British Empire (1902)
Campania (1906)
Campanello (1910)

Ship type Passenger ship
Owner Cunard Line
Shipyard Palmers Shipbuilding and Iron Company , Jarrow
Build number 755
Launch August 29, 1901
Commissioning 1902
Whereabouts Sunk August 24, 1918
Ship dimensions and crew
length
143.26 m ( Lüa )
width 17.31 m
Draft Max. 9.8 m
measurement 9,291 GRT
Machine system
machine 2 × three-cylinder triple expansion steam engine
Machine
performance
453 hp (333 kW)
Top
speed
14 kn (26 km / h)
propeller 2
Transport capacities
Permitted number of passengers I. class: 40
II. Class: 50
III. Class: 2200
Others
Registration
numbers
115224

The Flavia was a steamship put into service in 1902 , which initially served as a cargo ship and later also as a passenger ship and until its sinking in 1918 had several names and owners, most recently the British Cunard Line from 1916 .

history

The 9,291 GRT large steamer was on the shipyard built Palmers Shipbuilding and Iron Company in the northern English town of Jarrow and ran on August 29, 1901 as the British Empire (II) from the stack. The ship, 143.26 meters long and 17.31 meters wide, had a chimney, four masts and two propellers . It could reach a speed of up to 13 knots . Their passenger capacity was 40 passengers in the first, 50 in the second and 2,200 in the third class.

The British Empire was for those in Liverpool seated British Shipowners Company built and wrong for the shipping company Phoenix Line as a freighter between Antwerp and New York . She was then sold to the Italian shipping company Navigazione Generale Italiana and converted into a passenger ship.
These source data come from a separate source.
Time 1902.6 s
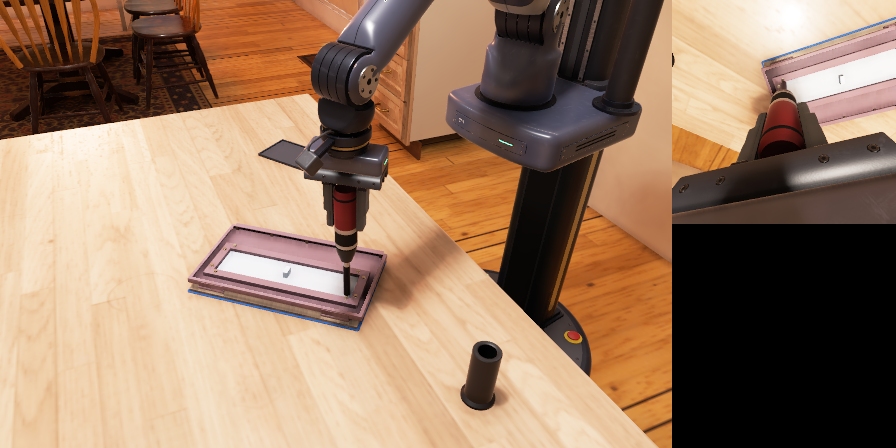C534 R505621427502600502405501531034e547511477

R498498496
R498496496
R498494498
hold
As Campania she operated the route Genoa - Naples - Palermo - New York, to which she first set off on March 7, 1907. On May 17, 1909, she left for her last trip on this route.

In 1910 the Campania was chartered to the British company Northwest Transport and used on the route Hamburg - Rotterdam - Halifax (Nova Scotia) - New York, on which it began its service on February 16, 1910. After only two Atlantic crossings for Northwest Transport, the ship was sold to Canadian Northern Steamships Ltd., better known as Royal Line ', a shipping subsidiary of the Canadian Northern Railway .

The Royal Line handed the Campania over to its Uranium Steamship Company, which had just been founded, for which it made three trips on the Rotterdam – Halifax – New York route between May and August 1910. After the third voyage, the ship was renamed Campanello and remained in service on the previous route until July 1914. From October 1914, the Campanello drove from Avonmouth , a small town near Bristol , to Québec and Montreal . In 1916 the ship was sold to the Cunard Line and renamed Flavia .

On August 24, 1918, the Flavia was torpedoed by the German submarine U 107 under the command of Kapitänleutnant Kurt Siewert 30 nautical miles northwest of Tory Island off the coast of the Northern Irish county Donegal on the way back from Montreal to Avonmouth and sank. A person was killed.